Chercheurs de lumière

Réflexion sur l’évangile du 13 mars: 2e dimanche du Carême

Depuis ce jour-là, pour Abraham, le ciel avait changé de visage. Chaque fois qu’il levait les yeux vers les étoiles, lui revenait à l’esprit la promesse qui lui avait été faite: «Regarde le ciel, et compte les étoiles, si tu le peux…»… «Telle sera ta descendance!» Abraham se souviendrait toute sa vie de cette «sombre et profonde frayeur» qui l’avait alors saisi. Dieu avait frôlé son existence et, pour lui, le monde avait été bouleversé. Désormais les choses elles-mêmes s’étaient mises à murmurer aux oreilles de son cœur le nom de l’Indicible.

Pour Pierre, Jacques et Jean, le visage de Jésus était devenu comme le ciel étoilé de leur ancêtre Abraham. Désormais, ils ne pourraient s’empêcher d’y chercher cette lumière qui avait transfiguré sa chair d’homme. Même aux plus sombres moments de la Passion, sur le visage de Jésus humilié et outragé, couvert de crachats et défiguré par la souffrance, ils chercheraient, jusqu’au désespoir, cette lumière qu’ils avaient contemplée sur le mont Thabor. En levant, l’espace d’un bref instant, le coin du voile, Dieu venait de transformer la vie de ces hommes. Ils étaient devenus des chercheurs de lumière.

Jusqu’alors, en effet, s’ils avaient été fascinés par le mystère qui se dégageait de la personne de Jésus, s’ils avaient été déroutés par ses miracles au point de lui demander de s’écarter de leur chemin, s’ils avaient été séduits et rebutés à la fois par sa parole, ils étaient demeurés enracinés dans ce monde. Le royaume qu’ils cherchaient à bâtir, les premières places qu’ils convoitaient, c’était bien dans cette Jérusalem de pierres et de foules qu’ils les imaginaient. Pour eux, l’existence avait encore cette opacité, cette apparente certitude qui nourrit les rêves de réussite de tous les hommes.

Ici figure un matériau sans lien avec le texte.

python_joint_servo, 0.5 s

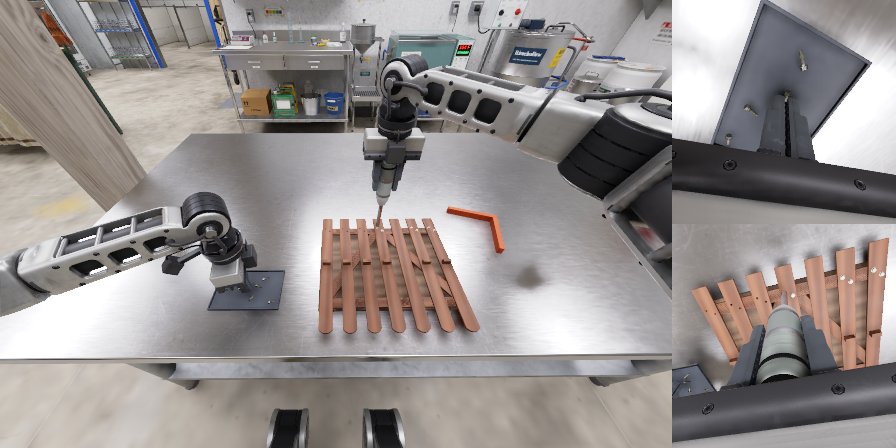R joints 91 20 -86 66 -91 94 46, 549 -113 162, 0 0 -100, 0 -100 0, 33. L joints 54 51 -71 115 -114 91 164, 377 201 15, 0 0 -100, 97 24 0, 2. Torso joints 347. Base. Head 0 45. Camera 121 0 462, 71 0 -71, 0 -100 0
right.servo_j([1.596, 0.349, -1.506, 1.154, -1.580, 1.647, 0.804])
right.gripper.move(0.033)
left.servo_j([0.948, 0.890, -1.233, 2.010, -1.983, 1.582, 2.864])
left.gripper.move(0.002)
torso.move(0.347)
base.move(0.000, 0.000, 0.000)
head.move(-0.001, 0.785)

En levant le coin du voile, l’espace d’un très bref instant, Dieu ne leur avait pas seulement ouvert les yeux sur la personne de Jésus, qu’ils croyaient pourtant déjà connaître, mais il les avait surtout révélés à eux-mêmes. En leur montrant l’autre face du monde, l’autre visage de la réalité, Dieu avait éveillé cette part d’eux-mêmes, celle que rien ne pourrait jamais satisfaire en ce monde. En voyant Jésus transfiguré, entre Moïse et Élie, c’est leur propre soif qui venait de se creuser, au cœur de leur propre cœur. Ils étaient devenus «citoyens du ciel», selon les termes mêmes de saint Paul.

Et nous aussi, si nous gravissons la montagne des Écritures, nous pourrons peut-être apercevoir un jour le Seigneur transfiguré, entre Moïse et Élie! Si nous gravissons le chemin tracé par les prophètes et les amis de Dieu, sans nous laisser décourager par l’aridité du chemin; si nous osons nous reposer à l’ombre des Écritures, dans l’obscurité de la nuée, nous pourrons aussi, à notre tour, découvrir le visage transfiguré de Jésus.

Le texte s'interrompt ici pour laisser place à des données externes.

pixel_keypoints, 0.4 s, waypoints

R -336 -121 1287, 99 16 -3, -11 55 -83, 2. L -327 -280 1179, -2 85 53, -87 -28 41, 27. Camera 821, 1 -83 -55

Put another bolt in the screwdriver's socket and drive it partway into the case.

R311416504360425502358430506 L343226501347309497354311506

Alors, comme Abraham, comme Pierre, Jacques et Jean, nous deviendrons, nous aussi, des chercheurs de lumière. Le monde entier, les étoiles du ciel et le visage de nos frères nous parleront de lui. Que ce soit dans l’abondance ou l’indigence, dans l’épreuve ou le succès, c’est lui qui «nous montrera son visage et nous dévoilera sa face; alors, nous serons sauvés».